One thing I find, is that business logic can be sprinkled all over an application - a bit in the component, a bit in the route, a bit in the controller, a bit in the model, and a bunch more in the template(s). I think that the Ember framework provides patterns for developing single page apps which are great. Perhaps, we also need some encouragement as a community to model solutions thoroughly and utilize framework objects to connect to our business logic - that is through our UI model objects vs. complex components and service combinations.

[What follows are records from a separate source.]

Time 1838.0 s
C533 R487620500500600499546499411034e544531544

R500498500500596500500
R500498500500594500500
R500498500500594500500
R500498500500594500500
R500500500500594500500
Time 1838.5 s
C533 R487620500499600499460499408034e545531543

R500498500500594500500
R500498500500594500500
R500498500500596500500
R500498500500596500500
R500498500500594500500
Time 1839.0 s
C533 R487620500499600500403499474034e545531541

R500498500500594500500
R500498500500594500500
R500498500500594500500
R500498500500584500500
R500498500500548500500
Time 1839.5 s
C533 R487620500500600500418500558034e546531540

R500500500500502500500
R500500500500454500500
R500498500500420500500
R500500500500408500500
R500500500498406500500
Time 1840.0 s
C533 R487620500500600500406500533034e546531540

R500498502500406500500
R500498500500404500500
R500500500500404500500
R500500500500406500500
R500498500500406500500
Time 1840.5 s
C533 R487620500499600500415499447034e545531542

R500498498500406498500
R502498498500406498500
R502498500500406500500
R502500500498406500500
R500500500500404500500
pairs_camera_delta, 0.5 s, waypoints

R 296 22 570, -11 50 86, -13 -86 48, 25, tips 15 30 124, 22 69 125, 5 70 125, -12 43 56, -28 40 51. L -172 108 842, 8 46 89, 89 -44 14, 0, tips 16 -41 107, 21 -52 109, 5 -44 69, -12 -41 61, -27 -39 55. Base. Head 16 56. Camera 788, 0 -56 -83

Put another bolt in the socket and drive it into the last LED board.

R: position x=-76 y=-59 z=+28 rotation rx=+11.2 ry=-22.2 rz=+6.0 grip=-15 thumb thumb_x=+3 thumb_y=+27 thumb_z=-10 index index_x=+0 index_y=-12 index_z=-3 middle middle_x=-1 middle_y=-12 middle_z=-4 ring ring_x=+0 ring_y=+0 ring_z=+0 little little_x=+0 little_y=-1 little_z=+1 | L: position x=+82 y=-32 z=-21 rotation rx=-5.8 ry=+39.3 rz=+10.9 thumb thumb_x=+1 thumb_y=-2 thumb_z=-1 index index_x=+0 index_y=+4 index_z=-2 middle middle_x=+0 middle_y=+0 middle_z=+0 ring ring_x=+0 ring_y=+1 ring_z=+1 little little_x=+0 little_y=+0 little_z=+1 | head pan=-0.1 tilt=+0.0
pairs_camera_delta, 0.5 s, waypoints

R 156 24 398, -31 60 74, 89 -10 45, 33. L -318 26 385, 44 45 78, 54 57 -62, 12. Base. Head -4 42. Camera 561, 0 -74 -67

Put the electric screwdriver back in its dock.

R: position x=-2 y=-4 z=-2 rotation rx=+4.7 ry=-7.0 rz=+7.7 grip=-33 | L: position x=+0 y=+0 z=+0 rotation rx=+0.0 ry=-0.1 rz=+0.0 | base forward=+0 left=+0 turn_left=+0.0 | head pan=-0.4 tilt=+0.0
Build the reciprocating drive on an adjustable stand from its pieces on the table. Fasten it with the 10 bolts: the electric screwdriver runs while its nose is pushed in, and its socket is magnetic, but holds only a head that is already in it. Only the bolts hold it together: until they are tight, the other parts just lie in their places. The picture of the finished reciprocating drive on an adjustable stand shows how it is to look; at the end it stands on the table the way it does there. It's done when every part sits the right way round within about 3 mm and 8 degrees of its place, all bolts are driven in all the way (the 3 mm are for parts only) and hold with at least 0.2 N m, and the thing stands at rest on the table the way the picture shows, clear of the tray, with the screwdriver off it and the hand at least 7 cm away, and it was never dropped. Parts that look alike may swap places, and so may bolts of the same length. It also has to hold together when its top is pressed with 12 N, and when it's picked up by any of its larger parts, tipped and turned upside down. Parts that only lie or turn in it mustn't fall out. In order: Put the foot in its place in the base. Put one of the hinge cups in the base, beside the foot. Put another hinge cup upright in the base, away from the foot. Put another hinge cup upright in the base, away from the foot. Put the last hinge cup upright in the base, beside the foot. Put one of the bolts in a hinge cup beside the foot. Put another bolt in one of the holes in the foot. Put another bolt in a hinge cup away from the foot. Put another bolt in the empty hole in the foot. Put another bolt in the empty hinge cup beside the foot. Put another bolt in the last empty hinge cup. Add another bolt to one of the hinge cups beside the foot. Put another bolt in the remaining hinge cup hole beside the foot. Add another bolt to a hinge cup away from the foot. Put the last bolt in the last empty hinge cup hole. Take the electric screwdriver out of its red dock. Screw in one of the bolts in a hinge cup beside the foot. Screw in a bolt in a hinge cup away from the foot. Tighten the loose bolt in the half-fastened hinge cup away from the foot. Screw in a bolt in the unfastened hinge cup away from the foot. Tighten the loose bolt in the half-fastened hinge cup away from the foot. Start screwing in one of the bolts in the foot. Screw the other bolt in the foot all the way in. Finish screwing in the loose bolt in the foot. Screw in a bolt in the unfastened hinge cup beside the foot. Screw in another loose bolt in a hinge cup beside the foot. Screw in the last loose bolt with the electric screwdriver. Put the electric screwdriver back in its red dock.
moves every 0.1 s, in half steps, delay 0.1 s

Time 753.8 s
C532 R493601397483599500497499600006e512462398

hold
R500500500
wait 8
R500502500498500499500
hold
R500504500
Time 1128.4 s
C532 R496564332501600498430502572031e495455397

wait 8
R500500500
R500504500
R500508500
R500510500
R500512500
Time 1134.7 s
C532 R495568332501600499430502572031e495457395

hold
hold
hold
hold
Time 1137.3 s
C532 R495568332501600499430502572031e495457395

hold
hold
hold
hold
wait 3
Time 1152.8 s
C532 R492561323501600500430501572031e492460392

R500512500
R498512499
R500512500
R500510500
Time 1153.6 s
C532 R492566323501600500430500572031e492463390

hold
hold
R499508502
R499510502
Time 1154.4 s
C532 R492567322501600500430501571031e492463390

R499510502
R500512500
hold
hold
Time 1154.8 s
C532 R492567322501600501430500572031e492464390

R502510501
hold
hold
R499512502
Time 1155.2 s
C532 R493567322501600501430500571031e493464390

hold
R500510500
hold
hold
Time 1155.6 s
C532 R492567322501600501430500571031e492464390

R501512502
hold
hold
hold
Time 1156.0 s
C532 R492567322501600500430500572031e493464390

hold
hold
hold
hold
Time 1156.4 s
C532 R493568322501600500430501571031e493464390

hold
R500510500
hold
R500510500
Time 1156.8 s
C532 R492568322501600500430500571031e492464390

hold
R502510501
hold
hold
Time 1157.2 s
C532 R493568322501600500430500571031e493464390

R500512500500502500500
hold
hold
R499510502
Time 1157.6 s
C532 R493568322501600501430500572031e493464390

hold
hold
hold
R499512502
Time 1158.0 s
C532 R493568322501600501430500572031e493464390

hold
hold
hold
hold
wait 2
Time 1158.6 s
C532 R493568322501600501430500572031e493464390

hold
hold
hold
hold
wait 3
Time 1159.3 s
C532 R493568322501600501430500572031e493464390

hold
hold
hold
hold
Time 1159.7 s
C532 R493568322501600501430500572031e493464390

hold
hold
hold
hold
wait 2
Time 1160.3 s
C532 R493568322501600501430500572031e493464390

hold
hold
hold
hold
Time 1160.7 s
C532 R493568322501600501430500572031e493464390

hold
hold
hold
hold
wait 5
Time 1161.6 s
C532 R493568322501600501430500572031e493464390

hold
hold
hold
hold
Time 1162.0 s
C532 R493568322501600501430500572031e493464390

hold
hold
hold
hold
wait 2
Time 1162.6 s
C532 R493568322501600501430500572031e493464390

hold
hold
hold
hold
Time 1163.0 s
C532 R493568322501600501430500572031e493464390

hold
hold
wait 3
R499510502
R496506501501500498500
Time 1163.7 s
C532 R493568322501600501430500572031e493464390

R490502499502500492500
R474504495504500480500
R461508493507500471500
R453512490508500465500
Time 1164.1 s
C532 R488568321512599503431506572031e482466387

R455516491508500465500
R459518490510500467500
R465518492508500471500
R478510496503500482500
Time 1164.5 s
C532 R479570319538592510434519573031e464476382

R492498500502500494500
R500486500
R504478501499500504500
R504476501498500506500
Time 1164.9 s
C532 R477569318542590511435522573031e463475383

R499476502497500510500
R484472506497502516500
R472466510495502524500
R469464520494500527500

I get that Ember provides Service and Component objects which can be leaned on heavily; as well as a default solution for data models (persistence). These are great tools for building applications on.
Ember.Object
Can we just use class, I do. The ember-cli-typescript addon encourages the use of classes and extending EmberObject. I think current appliation code should utilize class syntax vs. EmberObject.exend().
A11y
Good solutions exist for accessibility (A11y) provided through addons. As a commnity I hope we can leverage these and share our success stories more.
Routing
There are lots of bugs in the issue tracker for routing. I know Ember has gone though various router implementations. But, what if the router was an addon? And, a simple alternate option existed as well? Perhaps a router that just has a function to match the request URI and a function to render. Maybe ember-simple-router?
Code splitting
I am sure everyone is like yeah is there a way to break up the large assets and load modules on demand? Is that solution the ‘engines’ solution? Well, I imagine someone is working on this and I look forward to using it one day :)
Wrap up
I am so happy be be a part of a JavaScript community which advances standards (e.g. JS modules) and tooling - while keeping me productive and happy. I like that there is room to experiment as well. And, since the framework evolves by learning from the success of other libraries and tools our applications do not grow stale; we can avoid becoming legacy developers (even though that is a sign of some success, maintaining a legacy application that is). Some things I’m interested in, but have not explored with Ember, are using tools like RxJS or other reactive patterns.